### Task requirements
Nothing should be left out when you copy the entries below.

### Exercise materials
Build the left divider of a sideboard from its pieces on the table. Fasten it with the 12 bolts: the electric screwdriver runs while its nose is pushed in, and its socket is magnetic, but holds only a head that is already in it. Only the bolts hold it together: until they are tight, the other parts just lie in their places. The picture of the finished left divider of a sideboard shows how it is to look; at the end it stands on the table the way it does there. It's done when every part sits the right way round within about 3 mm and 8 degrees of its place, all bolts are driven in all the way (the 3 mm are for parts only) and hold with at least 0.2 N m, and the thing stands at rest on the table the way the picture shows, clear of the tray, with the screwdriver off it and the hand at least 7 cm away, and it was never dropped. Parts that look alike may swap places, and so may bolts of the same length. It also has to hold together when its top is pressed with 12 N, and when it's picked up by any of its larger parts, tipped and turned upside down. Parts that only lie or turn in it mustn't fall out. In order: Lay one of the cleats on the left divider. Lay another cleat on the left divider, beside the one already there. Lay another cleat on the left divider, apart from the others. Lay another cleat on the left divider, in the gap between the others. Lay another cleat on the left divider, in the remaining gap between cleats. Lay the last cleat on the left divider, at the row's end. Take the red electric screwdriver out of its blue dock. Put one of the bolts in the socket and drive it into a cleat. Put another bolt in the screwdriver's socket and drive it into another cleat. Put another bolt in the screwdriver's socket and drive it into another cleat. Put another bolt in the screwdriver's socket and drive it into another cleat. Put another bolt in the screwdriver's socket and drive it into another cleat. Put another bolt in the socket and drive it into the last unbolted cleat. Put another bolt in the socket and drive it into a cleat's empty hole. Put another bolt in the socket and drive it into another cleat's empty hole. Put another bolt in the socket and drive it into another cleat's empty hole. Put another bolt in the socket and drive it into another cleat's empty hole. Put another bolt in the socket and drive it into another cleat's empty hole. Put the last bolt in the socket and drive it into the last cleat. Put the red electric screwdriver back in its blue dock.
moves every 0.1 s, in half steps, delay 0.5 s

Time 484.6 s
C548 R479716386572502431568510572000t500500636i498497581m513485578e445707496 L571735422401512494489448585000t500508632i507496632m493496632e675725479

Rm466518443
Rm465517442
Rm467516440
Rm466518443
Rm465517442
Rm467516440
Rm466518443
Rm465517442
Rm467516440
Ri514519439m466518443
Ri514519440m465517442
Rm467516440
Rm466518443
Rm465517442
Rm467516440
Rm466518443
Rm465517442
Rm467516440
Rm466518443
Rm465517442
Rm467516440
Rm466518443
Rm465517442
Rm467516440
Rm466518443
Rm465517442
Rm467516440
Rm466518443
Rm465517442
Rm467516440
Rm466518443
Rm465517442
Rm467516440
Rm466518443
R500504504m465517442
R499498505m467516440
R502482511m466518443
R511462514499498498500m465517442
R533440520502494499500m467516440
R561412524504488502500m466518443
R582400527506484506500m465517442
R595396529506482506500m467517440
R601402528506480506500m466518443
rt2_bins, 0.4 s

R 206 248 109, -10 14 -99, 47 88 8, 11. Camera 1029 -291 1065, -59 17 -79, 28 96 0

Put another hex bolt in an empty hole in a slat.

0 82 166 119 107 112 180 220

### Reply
Build the left divider of a sideboard from its pieces on the table. Fasten it with the 12 bolts: the electric screwdriver runs while its nose is pushed in, and its socket is magnetic, but holds only a head that is already in it. Only the bolts hold it together: until they are tight, the other parts just lie in their places. The picture of the finished left divider of a sideboard shows how it is to look; at the end it stands on the table the way it does there. It's done when every part sits the right way round within about 3 mm and 8 degrees of its place, all bolts are driven in all the way (the 3 mm are for parts only) and hold with at least 0.2 N m, and the thing stands at rest on the table the way the picture shows, clear of the tray, with the screwdriver off it and the hand at least 7 cm away, and it was never dropped. Parts that look alike may swap places, and so may bolts of the same length. It also has to hold together when its top is pressed with 12 N, and when it's picked up by any of its larger parts, tipped and turned upside down. Parts that only lie or turn in it mustn't fall out. In order: Lay one of the cleats on the left divider. Lay another cleat on the left divider, beside the one already there. Lay another cleat on the left divider, apart from the others. Lay another cleat on the left divider, in the gap between the others. Lay another cleat on the left divider, in the remaining gap between cleats. Lay the last cleat on the left divider, at the row's end. Take the red electric screwdriver out of its blue dock. Put one of the bolts in the socket and drive it into a cleat. Put another bolt in the screwdriver's socket and drive it into another cleat. Put another bolt in the screwdriver's socket and drive it into another cleat. Put another bolt in the screwdriver's socket and drive it into another cleat. Put another bolt in the screwdriver's socket and drive it into another cleat. Put another bolt in the socket and drive it into the last unbolted cleat. Put another bolt in the socket and drive it into a cleat's empty hole. Put another bolt in the socket and drive it into another cleat's empty hole. Put another bolt in the socket and drive it into another cleat's empty hole. Put another bolt in the socket and drive it into another cleat's empty hole. Put another bolt in the socket and drive it into another cleat's empty hole. Put the last bolt in the socket and drive it into the last cleat. Put the red electric screwdriver back in its blue dock.
moves every 0.1 s, in half steps, delay 0.5 s

Time 484.6 s
C548 R479716386572502431568510572000t500500636i498497581m513485578e445707496 L571735422401512494489448585000t500508632i507496632m493496632e675725479

Rm466518443
Rm465517442
Rm467516440
Rm466518443
Rm465517442
Rm467516440
Rm466518443
Rm465517442
Rm467516440
Ri514519439m466518443
Ri514519440m465517442
Rm467516440
Rm466518443
Rm465517442
Rm467516440
Rm466518443
Rm465517442
Rm467516440
Rm466518443
Rm465517442
Rm467516440
Rm466518443
Rm465517442
Rm467516440
Rm466518443
Rm465517442
Rm467516440
Rm466518443
Rm465517442
Rm467516440
Rm466518443
Rm465517442
Rm467516440
Rm466518443
R500504504m465517442
R499498505m467516440
R502482511m466518443
R511462514499498498500m465517442
R533440520502494499500m467516440
R561412524504488502500m466518443
R582400527506484506500m465517442
R595396529506482506500m467517440
R601402528506480506500m466518443
rt2_bins, 0.4 s

R 206 248 109, -10 14 -99, 47 88 8, 11. Camera 1029 -291 1065, -59 17 -79, 28 96 0

Put another hex bolt in an empty hole in a slat.

0 82 166 119 107 112 180 220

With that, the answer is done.